There is no thinking going on here. I'm just following the template!

We can test it immediately:

[ (1,2); (3,4)] |> listSequenceTuple    
// Result => ([1; 3], [2; 4])

And it gives a tuple with two lists, as expected.

Similarly, define optionSequenceTuple using the same right fold template again. This time Option is the traversable and tuple is still the applicative:

let optionSequenceTuple opt =
    // define the applicative functions
    let (<*>) = tupleApply 
    let retn = tupleReturn 

    // right fold over the option
    let initState = retn None
    let folder x _ = (retn Some) <*> x 

    Option.foldBack folder opt initState 

We can test it too:

Some (1,2) |> optionSequenceTuple
// Result => (Some 1, Some 2)

And it gives a tuple with two options, as expected.

Finally, we can glue all the parts together. Again, no thinking required!

let convert input =
    input
    
    // from List<Option<Tuple<int>>> to List<Tuple<Option<int>>>
    |> List.map optionSequenceTuple
    
    // from List<Tuple<Option<int>>> to Tuple<List<Option<int>>>
    |> listSequenceTuple

And if we use it, we get just what we wanted:

let output = convert tuples
// ( [Some 1; Some 3; None; Some 7], [Some 2; Some 4; None; Some 8] )

output = desiredOutput |> printfn "Is output correct? %b"
// Is output correct? true

Ok, this solution is more work than having one reusable function, but because it is mechanical, it only takes a few minutes to code, and is still easier than trying to come up with your own solution!

Want more? For an example of using sequence in a real-world problem, please read this post.


Readability vs. performance

At the beginning of this post I noted our tendency as functional programmers to map first and ask questions later.

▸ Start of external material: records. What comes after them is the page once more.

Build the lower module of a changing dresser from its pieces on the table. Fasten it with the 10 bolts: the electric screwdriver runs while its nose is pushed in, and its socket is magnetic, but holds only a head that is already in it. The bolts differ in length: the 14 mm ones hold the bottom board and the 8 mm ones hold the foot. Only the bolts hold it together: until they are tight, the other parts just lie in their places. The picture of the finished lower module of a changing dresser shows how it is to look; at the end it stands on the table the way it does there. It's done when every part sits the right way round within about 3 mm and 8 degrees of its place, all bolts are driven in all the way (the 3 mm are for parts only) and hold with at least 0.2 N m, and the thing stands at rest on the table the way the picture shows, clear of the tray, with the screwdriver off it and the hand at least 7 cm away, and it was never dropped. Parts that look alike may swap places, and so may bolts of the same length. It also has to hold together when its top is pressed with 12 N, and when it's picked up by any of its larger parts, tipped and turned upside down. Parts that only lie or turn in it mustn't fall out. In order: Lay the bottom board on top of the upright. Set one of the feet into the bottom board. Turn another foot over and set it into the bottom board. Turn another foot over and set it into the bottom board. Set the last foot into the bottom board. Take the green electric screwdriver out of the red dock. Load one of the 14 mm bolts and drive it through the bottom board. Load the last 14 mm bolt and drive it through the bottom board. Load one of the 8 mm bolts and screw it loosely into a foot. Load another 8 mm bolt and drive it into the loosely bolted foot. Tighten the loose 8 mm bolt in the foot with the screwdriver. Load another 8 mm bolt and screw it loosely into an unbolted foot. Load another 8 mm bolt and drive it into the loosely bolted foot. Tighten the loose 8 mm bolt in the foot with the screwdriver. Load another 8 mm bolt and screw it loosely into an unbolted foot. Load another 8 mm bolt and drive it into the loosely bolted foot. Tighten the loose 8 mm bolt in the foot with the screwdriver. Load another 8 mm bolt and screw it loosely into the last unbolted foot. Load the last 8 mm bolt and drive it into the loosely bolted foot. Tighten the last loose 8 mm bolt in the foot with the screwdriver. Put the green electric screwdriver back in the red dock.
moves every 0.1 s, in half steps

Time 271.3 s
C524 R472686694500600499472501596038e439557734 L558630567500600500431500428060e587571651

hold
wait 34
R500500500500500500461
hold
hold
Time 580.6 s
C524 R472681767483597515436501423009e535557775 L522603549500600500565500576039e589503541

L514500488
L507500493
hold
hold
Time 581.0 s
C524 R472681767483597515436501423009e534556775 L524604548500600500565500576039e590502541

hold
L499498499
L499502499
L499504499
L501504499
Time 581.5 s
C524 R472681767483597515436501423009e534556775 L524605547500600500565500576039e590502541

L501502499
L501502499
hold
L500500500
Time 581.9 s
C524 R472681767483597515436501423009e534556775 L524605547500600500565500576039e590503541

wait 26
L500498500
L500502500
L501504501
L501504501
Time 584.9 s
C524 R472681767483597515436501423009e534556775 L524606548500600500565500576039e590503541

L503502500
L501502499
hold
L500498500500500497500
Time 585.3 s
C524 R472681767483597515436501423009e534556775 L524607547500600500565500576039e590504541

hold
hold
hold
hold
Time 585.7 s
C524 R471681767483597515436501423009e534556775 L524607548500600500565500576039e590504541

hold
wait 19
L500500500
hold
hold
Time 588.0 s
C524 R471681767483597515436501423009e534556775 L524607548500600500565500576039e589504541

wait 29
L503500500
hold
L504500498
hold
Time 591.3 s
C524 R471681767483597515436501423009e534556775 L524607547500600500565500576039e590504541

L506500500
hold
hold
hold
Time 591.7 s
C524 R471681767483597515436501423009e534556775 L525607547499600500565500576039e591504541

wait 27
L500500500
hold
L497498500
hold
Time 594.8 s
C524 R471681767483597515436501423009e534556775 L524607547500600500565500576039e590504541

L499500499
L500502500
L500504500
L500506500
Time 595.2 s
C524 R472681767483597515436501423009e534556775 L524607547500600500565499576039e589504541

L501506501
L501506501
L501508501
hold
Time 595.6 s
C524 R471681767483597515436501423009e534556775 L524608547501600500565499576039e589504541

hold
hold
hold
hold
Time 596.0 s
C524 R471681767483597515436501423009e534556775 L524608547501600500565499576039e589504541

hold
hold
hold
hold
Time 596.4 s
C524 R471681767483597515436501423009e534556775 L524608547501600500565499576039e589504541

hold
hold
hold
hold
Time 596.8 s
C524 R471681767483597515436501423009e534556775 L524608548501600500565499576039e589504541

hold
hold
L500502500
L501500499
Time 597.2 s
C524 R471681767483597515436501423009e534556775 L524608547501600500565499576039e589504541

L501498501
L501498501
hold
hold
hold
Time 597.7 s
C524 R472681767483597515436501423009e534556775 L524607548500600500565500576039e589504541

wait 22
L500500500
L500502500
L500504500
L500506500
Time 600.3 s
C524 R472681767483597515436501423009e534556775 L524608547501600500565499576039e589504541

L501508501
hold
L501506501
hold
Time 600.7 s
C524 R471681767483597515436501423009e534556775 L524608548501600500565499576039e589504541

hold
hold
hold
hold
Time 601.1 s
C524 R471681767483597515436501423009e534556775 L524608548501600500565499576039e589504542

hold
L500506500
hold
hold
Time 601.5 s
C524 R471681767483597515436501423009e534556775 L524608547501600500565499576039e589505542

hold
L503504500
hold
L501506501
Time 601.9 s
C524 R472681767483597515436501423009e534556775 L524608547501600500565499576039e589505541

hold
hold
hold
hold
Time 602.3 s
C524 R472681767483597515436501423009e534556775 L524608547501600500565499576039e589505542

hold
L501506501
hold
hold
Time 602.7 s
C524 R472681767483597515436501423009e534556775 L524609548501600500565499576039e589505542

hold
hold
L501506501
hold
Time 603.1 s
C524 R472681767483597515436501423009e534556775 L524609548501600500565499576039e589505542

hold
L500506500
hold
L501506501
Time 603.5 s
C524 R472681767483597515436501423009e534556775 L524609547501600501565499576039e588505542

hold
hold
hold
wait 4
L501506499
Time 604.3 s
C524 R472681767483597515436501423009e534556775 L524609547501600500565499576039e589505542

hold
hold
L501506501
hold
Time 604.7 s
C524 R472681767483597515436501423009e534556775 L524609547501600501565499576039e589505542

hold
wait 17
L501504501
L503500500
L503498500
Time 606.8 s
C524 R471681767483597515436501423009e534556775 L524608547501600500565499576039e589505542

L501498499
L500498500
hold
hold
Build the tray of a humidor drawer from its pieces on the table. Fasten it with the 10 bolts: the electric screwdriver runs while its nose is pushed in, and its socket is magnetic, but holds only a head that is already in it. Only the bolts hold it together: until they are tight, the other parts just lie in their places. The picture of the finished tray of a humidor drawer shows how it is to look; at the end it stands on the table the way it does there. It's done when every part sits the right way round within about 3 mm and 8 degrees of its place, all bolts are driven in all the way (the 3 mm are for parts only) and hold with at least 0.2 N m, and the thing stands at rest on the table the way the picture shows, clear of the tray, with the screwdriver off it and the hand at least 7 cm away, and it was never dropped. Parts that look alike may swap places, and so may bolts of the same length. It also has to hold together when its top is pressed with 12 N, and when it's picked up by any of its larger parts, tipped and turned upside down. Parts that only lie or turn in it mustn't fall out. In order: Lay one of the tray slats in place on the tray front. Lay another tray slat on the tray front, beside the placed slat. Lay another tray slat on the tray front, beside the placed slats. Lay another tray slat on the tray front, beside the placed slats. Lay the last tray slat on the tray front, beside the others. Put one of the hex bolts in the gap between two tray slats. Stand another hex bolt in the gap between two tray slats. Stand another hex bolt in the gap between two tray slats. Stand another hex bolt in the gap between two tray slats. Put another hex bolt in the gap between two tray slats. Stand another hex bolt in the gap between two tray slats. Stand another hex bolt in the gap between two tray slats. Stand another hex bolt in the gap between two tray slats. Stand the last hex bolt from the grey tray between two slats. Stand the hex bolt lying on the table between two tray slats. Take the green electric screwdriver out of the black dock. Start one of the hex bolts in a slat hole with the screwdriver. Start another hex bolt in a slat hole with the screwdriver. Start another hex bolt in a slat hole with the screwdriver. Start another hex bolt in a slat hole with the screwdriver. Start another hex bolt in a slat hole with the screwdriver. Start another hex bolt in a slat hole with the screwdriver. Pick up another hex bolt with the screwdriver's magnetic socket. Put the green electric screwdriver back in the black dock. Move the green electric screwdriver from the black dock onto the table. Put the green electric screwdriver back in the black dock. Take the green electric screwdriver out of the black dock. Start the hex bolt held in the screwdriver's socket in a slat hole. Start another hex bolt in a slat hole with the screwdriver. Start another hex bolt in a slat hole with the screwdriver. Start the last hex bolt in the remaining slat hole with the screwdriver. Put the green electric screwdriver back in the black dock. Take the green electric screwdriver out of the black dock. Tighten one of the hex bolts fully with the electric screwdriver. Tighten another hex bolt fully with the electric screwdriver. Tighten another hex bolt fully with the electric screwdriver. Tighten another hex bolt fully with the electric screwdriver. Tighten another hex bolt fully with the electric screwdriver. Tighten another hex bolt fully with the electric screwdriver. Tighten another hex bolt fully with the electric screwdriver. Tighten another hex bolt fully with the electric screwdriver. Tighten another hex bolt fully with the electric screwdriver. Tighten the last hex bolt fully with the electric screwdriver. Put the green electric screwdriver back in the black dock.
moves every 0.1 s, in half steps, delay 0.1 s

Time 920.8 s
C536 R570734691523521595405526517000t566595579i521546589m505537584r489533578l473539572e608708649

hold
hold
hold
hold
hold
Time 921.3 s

In other words, given a Result producing function like parseInt, we would start by collecting the results and only then figure out how to deal with them. Our code would look something like this, then:

["1"; "2"; "3"] 
|> List.map parseInt
|> List.sequenceResultM

But of course, this does involve two passes over the list, and we saw how traverse could combine the map and the sequence in one step, making only one pass over the list, like this:

["1"; "2"; "3"] 
|> List.traverseResultM parseInt

So if traverse is more compact and potentially faster, why ever use sequence?

Well, sometimes you are given a certain structure and you have no choice, but in other situations I might still prefer the two-step map-sequence approach just because it is easier to understand. The mental model for "map" then "swap" seems easier to grasp for most people than the one-step traverse.

In other words, I would always go for readability unless you can prove that performance is impacted. Many people are still learning FP, and being overly cryptic is not helpful, in my experience.


Dude, where's my filter?

We've seen that functions like map and sequence work on lists to transform them into other types, but what about filtering? How can I filter things using these methods?

The answer is -- you can't! map, and traverse and sequence are all "structure preserving". If you start with a list of 10 things you still have a list of 10 things afterwards, albeit somewhere else in the stack. Or if you start with a tree with three branches, you still have a tree of three branches at the end.

In the tuple example above, the original list had four elements, and after the transformation, the two new lists in the tuple also had four elements.

If you need to change the structure of a type, you need to use something like fold. Fold allows you to build a new structure from an old one, which means that you can use it to create a new list with some elements missing (i.e. a filter).

The various uses of fold are worthy of their own series, so I'm going to save a discussion of filtering for another time.

Summary

In this post, we learned about traverse and sequence as a way of working with lists of elevated values.